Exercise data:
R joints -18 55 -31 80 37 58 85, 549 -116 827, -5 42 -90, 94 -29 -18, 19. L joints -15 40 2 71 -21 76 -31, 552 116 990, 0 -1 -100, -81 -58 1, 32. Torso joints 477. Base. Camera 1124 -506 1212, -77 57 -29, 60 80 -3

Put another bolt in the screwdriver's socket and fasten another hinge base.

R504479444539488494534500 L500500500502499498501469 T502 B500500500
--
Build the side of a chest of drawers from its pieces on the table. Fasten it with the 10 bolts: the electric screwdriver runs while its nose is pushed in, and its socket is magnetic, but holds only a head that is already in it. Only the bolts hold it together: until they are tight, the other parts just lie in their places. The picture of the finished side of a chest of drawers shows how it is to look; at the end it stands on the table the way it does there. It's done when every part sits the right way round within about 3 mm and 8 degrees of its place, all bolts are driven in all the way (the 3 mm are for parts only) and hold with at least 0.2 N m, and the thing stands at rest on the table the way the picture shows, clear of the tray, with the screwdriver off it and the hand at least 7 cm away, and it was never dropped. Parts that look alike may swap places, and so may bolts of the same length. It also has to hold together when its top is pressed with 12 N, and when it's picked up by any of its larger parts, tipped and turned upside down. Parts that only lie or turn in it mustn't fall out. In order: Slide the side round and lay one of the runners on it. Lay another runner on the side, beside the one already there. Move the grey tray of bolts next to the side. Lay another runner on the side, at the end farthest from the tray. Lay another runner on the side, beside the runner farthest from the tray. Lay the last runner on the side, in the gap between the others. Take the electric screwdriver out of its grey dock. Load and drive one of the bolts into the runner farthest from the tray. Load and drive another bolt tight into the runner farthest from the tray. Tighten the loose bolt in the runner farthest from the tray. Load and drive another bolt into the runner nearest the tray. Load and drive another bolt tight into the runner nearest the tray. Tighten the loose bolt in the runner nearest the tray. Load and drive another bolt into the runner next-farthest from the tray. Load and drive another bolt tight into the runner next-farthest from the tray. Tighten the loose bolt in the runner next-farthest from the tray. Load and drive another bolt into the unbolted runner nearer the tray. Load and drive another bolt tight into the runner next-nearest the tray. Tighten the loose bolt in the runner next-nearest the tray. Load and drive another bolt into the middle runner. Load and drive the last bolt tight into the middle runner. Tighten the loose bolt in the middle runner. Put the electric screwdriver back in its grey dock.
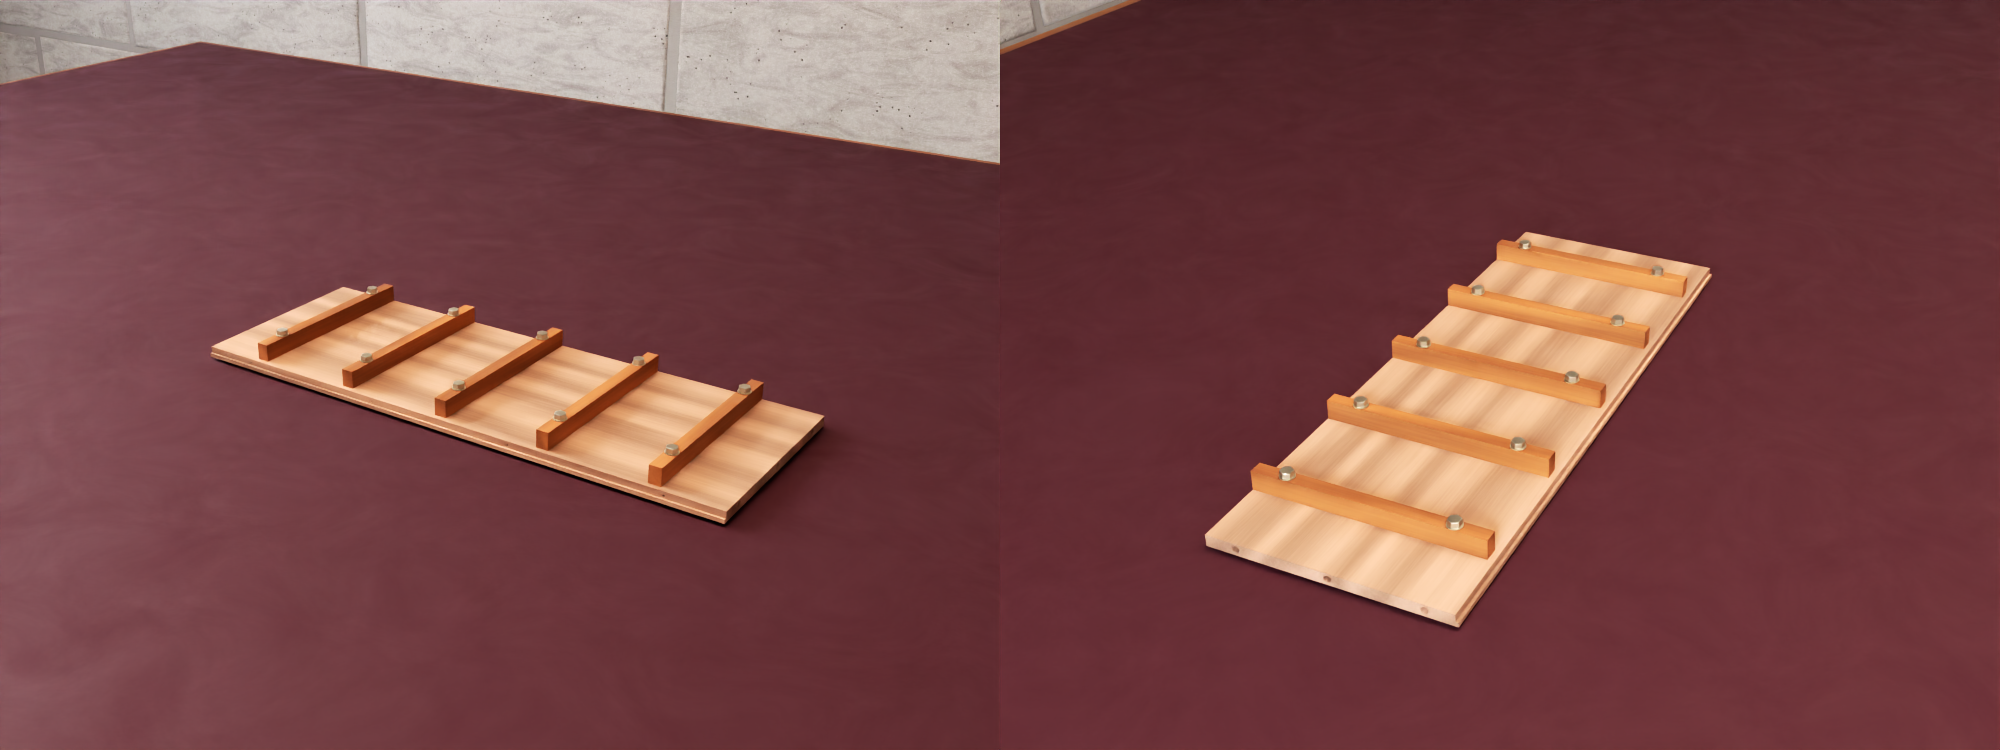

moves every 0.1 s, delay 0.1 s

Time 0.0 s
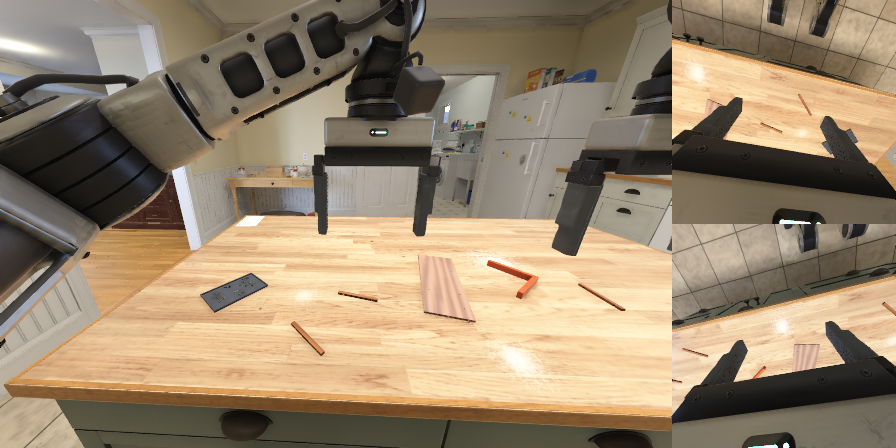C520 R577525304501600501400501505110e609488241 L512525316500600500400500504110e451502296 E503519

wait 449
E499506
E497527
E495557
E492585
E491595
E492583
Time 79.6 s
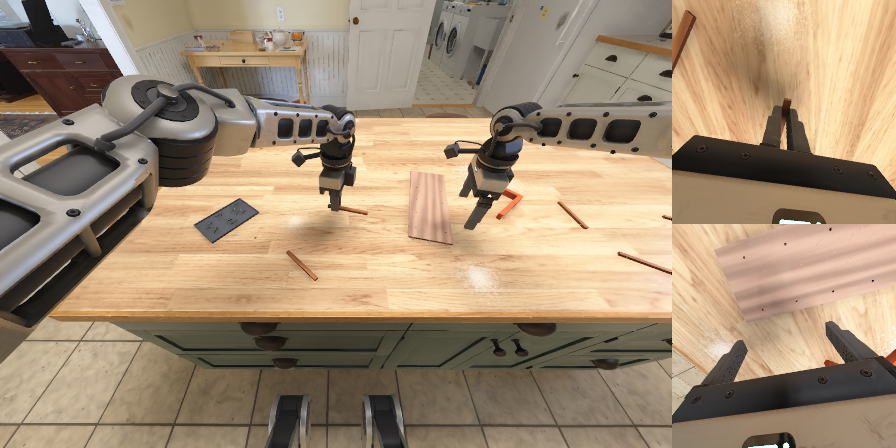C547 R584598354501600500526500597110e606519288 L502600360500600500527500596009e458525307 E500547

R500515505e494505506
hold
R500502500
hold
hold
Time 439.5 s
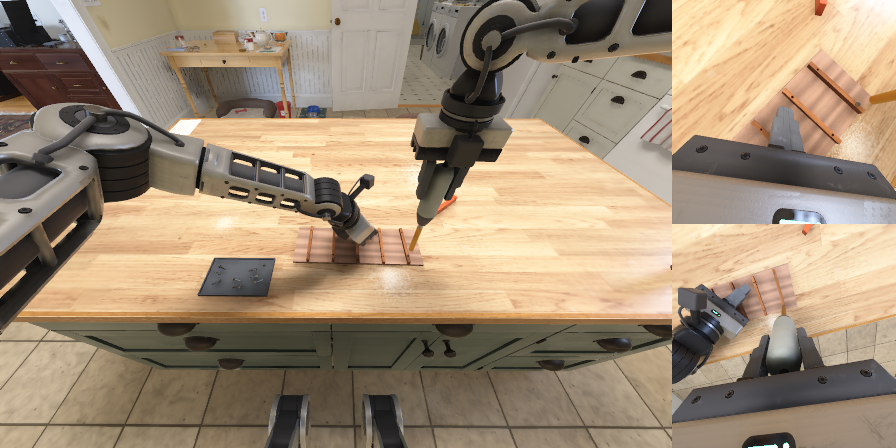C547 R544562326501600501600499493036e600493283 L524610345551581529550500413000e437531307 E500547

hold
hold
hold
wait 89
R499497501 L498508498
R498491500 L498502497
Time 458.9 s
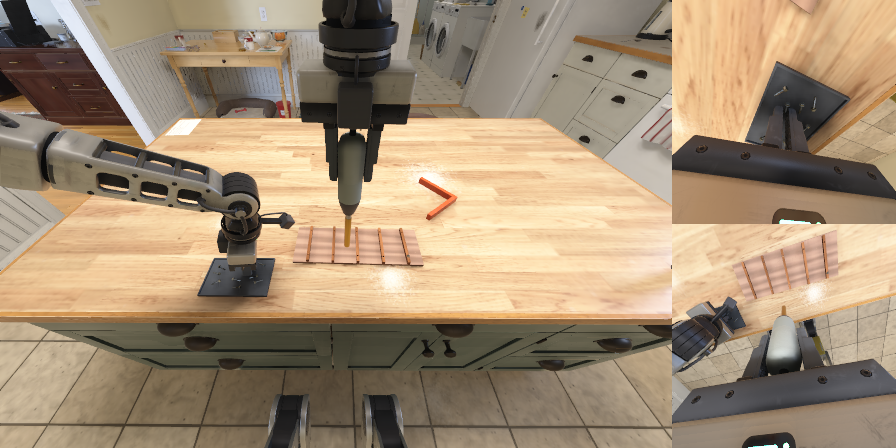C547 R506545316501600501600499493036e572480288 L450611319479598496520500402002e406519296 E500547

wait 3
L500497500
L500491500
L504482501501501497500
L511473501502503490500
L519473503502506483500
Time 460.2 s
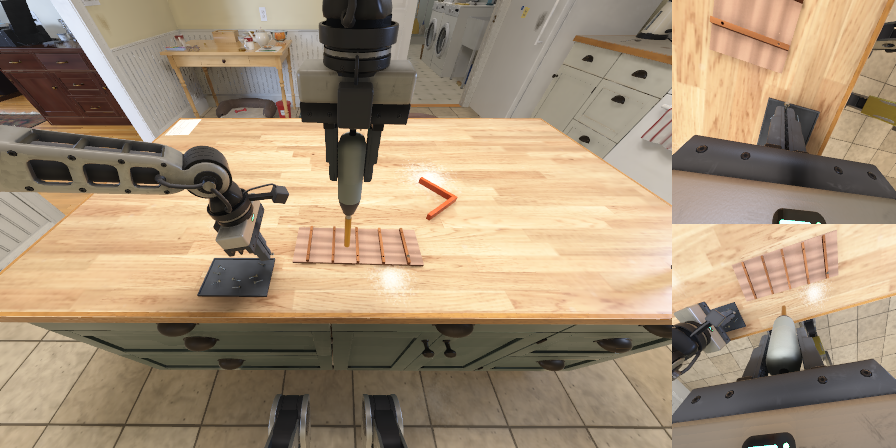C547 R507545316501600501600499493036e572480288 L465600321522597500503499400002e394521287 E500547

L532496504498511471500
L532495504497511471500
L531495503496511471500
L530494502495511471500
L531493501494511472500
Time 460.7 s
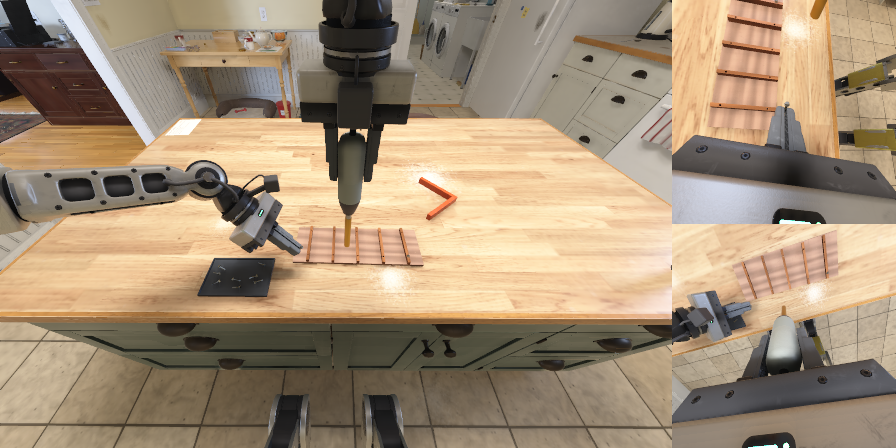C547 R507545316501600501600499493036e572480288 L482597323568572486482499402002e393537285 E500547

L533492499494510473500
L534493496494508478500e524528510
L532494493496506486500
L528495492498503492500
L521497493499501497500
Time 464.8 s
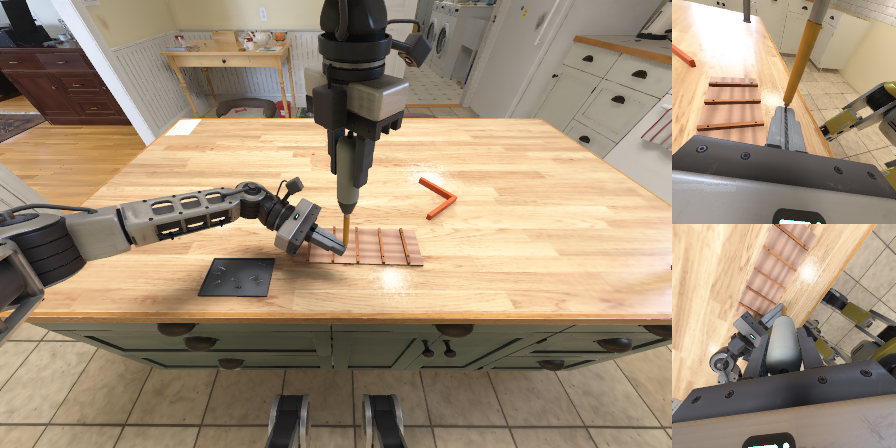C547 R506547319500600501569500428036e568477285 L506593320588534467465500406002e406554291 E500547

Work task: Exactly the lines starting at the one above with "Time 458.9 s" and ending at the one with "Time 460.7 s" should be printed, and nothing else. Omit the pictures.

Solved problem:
Time 458.9 s
C547 R506545316501600501600499493036e572480288 L450611319479598496520500402002e406519296 E500547

wait 3
L500497500
L500491500
L504482501501501497500
L511473501502503490500
L519473503502506483500
Time 460.2 s
C547 R507545316501600501600499493036e572480288 L465600321522597500503499400002e394521287 E500547

L532496504498511471500
L532495504497511471500
L531495503496511471500
L530494502495511471500
L531493501494511472500
Time 460.7 s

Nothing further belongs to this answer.